Comment le numérique bouscule-t-il les pratiques professionnelles des acteurs ? Qu’est-ce que cela modifie dans les postures d’animation ou de médiation ? Comment cela interroge-t-il les territoires d’intervention et les réseaux d’acteurs ? Quels nouveaux métiers émergent, et pour quel rapport au public ?
Telles sont quelques unes des questions qu’aborde le cahier de l’action n°48 coordonnée par Emmanuel Porte de l’Institut National de la Jeunesse et de l’Éducation Populaire (INJEP). Cet ouvrage ce découpe en trois grandes parties : Questions et Réflexions; Pratiques et Analyses; Pistes. J’ai eu le plaisir d’être un des dix contributeurs de ce cahier de l’action en racontant, analysant et décortiquant mon itinéraire…Une contribution en guise de témoignage pour les prochains médiateurs numériques.
Seul au monde
Souvent, très souvent j’ai eu cette curieuse sensation d’être seul et incompris. La médiation numérique est encore aujourd’hui un concept qui ne s’impose pas naturellement. Il y a sept ans en arrière quand j’ai utilisé ce terme pour mon blog médiateur numérique, j’étais en marge d’une profession composée à 99,99 % d’animateurs multimédia. Aujourd’hui j’ai le sentiment que la profession n’est plus divisée sur la terminologie, reste désormais à l’imposer auprès de nos principaux partenaires que sont les partenaires publics et les usagers. J’observe même qu’il existe des Diplômes Universitaires pour être médiateurs numériques. J’aurais tendance à prolonger le cursus jusqu’au Master au minimum pour les personnes devant mettre en place une stratégie des usages numériques à l’échelle d’un territoire.
Je n’ai guère trouvé plus de soutien auprès de mon cercle professionnel immédiat. Les priorités étaient si nombreuses que le numérique devenait accessoire.

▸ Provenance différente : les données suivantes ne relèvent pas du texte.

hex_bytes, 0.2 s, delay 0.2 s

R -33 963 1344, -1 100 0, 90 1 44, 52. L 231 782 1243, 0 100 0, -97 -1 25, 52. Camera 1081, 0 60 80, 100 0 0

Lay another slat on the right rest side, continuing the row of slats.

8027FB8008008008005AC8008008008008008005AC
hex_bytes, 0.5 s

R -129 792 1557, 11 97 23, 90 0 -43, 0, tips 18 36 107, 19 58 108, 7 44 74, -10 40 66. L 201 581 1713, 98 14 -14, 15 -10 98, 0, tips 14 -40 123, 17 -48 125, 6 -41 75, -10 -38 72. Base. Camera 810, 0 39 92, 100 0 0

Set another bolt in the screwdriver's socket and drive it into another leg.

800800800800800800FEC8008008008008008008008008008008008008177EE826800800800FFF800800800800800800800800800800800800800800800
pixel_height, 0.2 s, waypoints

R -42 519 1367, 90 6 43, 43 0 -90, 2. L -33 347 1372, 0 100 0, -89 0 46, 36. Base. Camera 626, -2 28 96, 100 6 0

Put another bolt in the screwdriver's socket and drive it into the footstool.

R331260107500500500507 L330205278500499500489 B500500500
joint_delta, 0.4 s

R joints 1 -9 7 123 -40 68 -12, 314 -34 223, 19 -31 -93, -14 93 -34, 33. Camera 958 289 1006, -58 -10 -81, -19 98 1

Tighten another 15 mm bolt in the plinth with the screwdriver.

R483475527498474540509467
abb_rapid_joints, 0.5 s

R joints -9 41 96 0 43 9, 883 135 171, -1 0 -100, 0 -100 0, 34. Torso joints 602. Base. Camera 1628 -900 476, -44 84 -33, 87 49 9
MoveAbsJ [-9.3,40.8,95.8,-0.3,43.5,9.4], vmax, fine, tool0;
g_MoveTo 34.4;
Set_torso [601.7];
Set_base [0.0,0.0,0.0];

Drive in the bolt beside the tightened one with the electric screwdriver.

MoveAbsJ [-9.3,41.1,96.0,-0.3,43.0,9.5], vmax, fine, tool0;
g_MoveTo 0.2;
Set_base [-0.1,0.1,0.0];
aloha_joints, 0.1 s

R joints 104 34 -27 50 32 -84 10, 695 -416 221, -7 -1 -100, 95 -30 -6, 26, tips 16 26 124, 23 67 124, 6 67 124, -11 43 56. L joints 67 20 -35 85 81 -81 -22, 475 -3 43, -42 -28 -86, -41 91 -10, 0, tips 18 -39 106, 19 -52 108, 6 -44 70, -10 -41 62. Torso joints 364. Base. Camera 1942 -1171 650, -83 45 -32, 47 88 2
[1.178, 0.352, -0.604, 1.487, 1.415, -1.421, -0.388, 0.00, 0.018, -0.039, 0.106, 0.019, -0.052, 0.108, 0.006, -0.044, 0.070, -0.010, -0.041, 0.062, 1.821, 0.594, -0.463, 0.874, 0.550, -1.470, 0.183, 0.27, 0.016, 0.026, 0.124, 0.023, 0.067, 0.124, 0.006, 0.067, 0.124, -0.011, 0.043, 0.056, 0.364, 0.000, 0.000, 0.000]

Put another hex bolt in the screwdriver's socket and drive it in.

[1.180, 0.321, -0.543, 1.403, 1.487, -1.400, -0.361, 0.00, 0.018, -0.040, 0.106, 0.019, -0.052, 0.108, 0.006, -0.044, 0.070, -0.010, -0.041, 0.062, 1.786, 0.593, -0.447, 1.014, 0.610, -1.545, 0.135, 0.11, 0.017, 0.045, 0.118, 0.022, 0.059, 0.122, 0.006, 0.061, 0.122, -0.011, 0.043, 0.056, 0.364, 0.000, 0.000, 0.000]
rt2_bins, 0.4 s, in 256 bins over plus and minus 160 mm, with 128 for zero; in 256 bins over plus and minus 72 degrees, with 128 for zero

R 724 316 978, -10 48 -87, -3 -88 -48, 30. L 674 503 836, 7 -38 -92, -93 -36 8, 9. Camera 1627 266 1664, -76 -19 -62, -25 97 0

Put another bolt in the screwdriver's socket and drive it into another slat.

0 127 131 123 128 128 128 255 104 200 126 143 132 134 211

Comment intégrer les usages numériques alors que la problématique du public cible tourne autour de lire et écrire ? Comment parler d’inclusion numérique à des élus qui ne se servent jamais d’un ordinateur et qui se font imprimer leur mails par leur secrétaire ? Je ne compte plus le nombre de murs qui se sont dressés, le nombres d’obstacles qu’il a fallu surmonter…
Les crapauds fous
Avec le Web vous n’êtes jamais seul. Cela paraît une évidence aujourd’hui mais cela l’était pas autant aux débuts de Youtube et de Facebook. Quand vous vous posez une question, vous pouvez toujours donner la vôtre. Elle n’est ni bonne, ni mauvaise. Elle est votre. Et si elle est partagée alors c’est qu’elle n’est pas si mauvaise. Dans l’océan du web, j’ai croisé des crapauds fous. Des gens qui ont mis toute leur énergie à faire de l’inclusion numérique, de la littératie pour tous, des biens communs des sujets de société. des sujets, pris et repris jusque dans la dernière campagne des élections présidentielles. Des semeurs de graines, des briseurs de mus, des hackeurs de la société, des visionnaires diront certains, des crapauds fous… »
Le crapaud fou, c’est ce batracien déboussolé qui ne suit pas ses congénères lors de la migration reproductive. Il s’en va se perdre, souvent ne revient jamais à sa mare d’origine, ne trouve pas de conjoint, meurt… Mais quand tous ses congénères, dans leur migration stéréotypée, se heurtent à un obstacle et succombent, la survie de l’espèce ne tient qu’à quelques crapauds fous qui réussissent à trouver de nouveaux chemins vers de nouvelles mares.
Nous avons besoin plus que jamais de crapauds fous. Ils sont désormais si nombreux parmi nous, que finalement nous partageons tous un peu de leur folie. Quand toutes ces folies se connecteront nous entreront dans une nouvelle époque, une nouvelle civilisation »
Le plus improbable peut être est que ces crapauds fous arrivent à se reconnaitre entre eux et faire front commun.